More on the Discovery of My Fears
Carlos Fraguela
HAVANA TIMES – I believe I was born in Havana in 1964, but I have no memories of my childhood before I was 2. Memories become blurrier the farther I think back. I have a feeling it was a time when one could not easily be free of fear. I recall I would pee my bed and that this lasted until I was in primary school.
I never liked school because it would take me away from my mother. Some teachers and classmates were also aggressive. One time, a teacher who made a point of mistreating us regularly, accidentally exposed half the classroom to tuberculosis. She had bad breath and would talk to you sticking her face in yours, sprinkling you with saliva. She was intimidating and wasn’t the only one who used coercion as a means of disciplining students. Contracting the disease spelled more than a year of treatment with some pills named Insonic.
I would cry when they took me to school and if they picked me up late. They would call me “cry-baby.”
My mother would be furious every time I peed in the bed (I’ve already told you she tried everything to put an end to that). I think I continued to do this into the sixth grade.

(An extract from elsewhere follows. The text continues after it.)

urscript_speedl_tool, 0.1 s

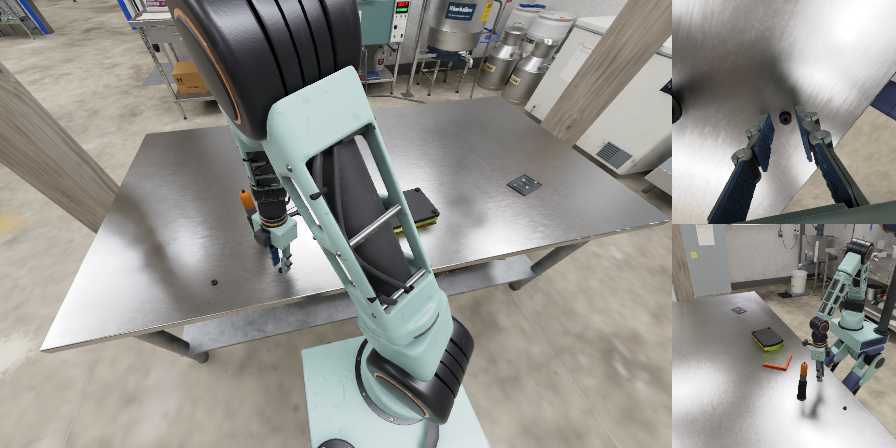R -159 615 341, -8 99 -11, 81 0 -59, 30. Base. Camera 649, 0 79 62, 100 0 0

Later, I had to overcome the fear of being operated on when I was forced to have a circumcision at age 11. To cheer me up, a charming young nurse who started my treatment told me my penis was one of the nicest she’d seen in her life, even though it was all sown up and colored with antiseptics. The bodily changes that would later have an impact on my life began then.
While at primary school, one of my closest friends died. I don’t remember why, and I am certain I loved him. Another friend of mine lost sight out of one eye after he was hit by a fence staple someone threw. We never found out who it was. I’m sure it was an accident that must have made many afraid, as it made me, of losing an eye and even one’s life.

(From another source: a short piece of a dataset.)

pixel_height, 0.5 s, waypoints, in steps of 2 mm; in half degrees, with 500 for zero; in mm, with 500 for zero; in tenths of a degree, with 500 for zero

People’s insistence I needed a girlfriend made me feel very strange. I wanted to be obedient but something more powerful was pushing me in a direction opposite what everyone else had accepted. As a child, I discovered I liked complexity. When my mother’s interests clashed with mine, I began to be secretive about things. My mother wanted to choose my friends and partners for me.
As a child, I had a small fan I would play with, plugging it and unplugging it. One day, a spark bigger than I had seen before startled me and made me afraid of electric current. Much of this fear remains to this day.